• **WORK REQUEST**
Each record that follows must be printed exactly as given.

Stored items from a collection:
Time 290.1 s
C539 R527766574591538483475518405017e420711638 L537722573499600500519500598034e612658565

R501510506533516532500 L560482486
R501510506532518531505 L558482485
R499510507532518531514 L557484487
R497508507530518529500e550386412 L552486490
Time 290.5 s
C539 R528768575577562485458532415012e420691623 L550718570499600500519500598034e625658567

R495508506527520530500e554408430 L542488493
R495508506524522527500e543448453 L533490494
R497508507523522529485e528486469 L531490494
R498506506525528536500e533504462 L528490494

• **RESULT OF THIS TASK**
Time 290.1 s
C539 R527766574591538483475518405017e420711638 L537722573499600500519500598034e612658565

R501510506533516532500 L560482486
R501510506532518531505 L558482485
R499510507532518531514 L557484487
R497508507530518529500e550386412 L552486490
Time 290.5 s
C539 R528768575577562485458532415012e420691623 L550718570499600500519500598034e625658567

R495508506527520530500e554408430 L542488493
R495508506524522527500e543448453 L533490494
R497508507523522529485e528486469 L531490494
R498506506525528536500e533504462 L528490494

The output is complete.